Ferguson was married with three children to the former publishing executive Susan Douglas, but the chemistry between him and Ayaan prevailed. Photographs from the Time party record their attraction. Ayaan was wearing a short cobalt blue satin dress. In one picture, Ferguson stands with his arm wrapped around her shining waist, looking thunderstruck. Soon he and Ayaan were spending as much time together as their travel schedules allowed.
Among many other talents, Ferguson was a leading historian of finance. His ability to explain the origins of the Western financial system—and his conviction that it, too, was basically a good thing—had helped make him a wealthy man, with earnings sometimes estimated at more than $4 million a year. Ferguson also had the reputation of being tight-fisted, however, and some of his friends wondered whether the “intense dislike of spending money” to which he confessed might clash with Ayaan’s free-spending habits. Yet the relationship flourished.
Ferguson’s marriage was
apparently in trouble before he met Ayaan. His wife, Susan, a fifty-two-year-old former Fleet Street newspaper editor and magazine executive, lived in England with their children. She and Ferguson had met when she was an editor at the Daily Mail, and he had briefly moonlighted there.
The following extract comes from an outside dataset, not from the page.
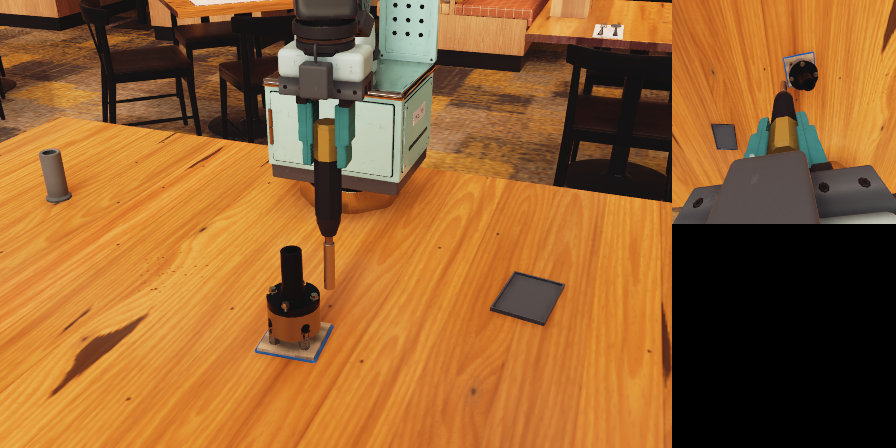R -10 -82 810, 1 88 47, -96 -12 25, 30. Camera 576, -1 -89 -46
She had supported him financially when he was a young don at Oxford. But his and Ayaan’s lawyers later wrote to the Independent of London that he had already “moved out of the marital home” before he met Ayaan. (Actually, Ferguson and his wife owned three houses, a working farm in Oxfordshire, an eleventh-century castle near the Welsh border, and a town house in Boston, the oldest on Beacon Hill.)
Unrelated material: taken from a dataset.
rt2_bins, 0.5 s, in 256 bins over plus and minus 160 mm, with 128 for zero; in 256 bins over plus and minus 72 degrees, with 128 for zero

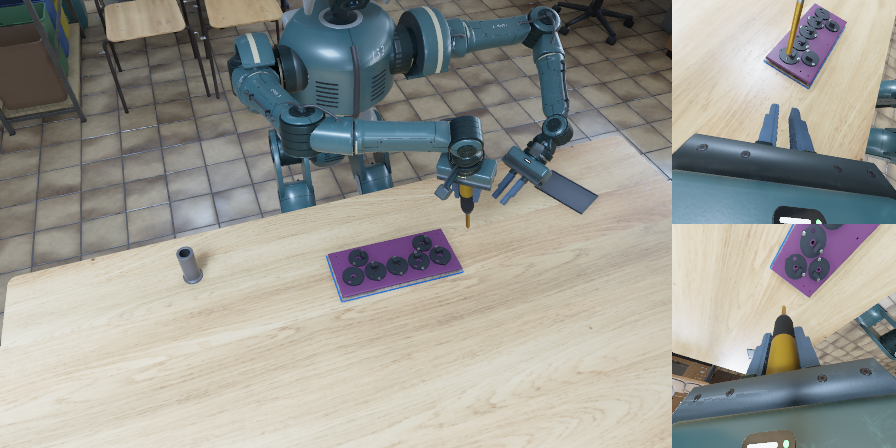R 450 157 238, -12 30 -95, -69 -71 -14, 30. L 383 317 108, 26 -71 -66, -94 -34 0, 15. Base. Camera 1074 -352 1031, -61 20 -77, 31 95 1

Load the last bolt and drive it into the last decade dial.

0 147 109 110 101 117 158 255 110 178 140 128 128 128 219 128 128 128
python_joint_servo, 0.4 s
With Ayaan’s fortieth birthday approaching in November, he agreed to help sponsor her birthday party at a five-star Manhattan hotel, reportedly picking up a bar tab for many thousands of dollars. The party was a celebration of how far Ayaan had come since arriving in the United States three years earlier. Old friends from the Netherlands, including her Dutch foster mother and Marco van Kerkhoven, were on hand to watch as more than a hundred guests, including some of the wealthiest people in the world, lined up to have their photos taken with Ayaan, dressed in a long brown evening gown. That evening she gave an interview to Steffie Kouters, the reporter who had first put her into the Dutch national eye in 2002. Although Ferguson’s wife still didn’t know about Ferguson and Ayaan (by one account, he invited his wife to the party and then, after she flew to New York, told her it was happening elsewhere after all), Ayaan regaled Kouters with the story of her love affair. “This is him,” she said, pointing to a picture of Ferguson. “Most of the time, I think: this is the man I belong with,” she said. But there were also “big problems” because Ferguson was married and Ayaan said she didn’t intend to be polygamous. In a speech to the guests, Ferguson said he had never met anyone as sharp as Ayaan.
The pair went public in January 2010. Ayaan was flown secretly to make a surprise appearance at India’s Jaipur Literature Festival, an important event for the global literary set. Ferguson was giving another talk there, and they were photographed kissing on the grounds of the opulent Hotel Diggi Palace. Two weeks later, on February 12, the Daily Mail broke the news that Ferguson was leaving his wife for Ayaan. The story’s impudent headline read, “The History Man and the Fatwa Girl.”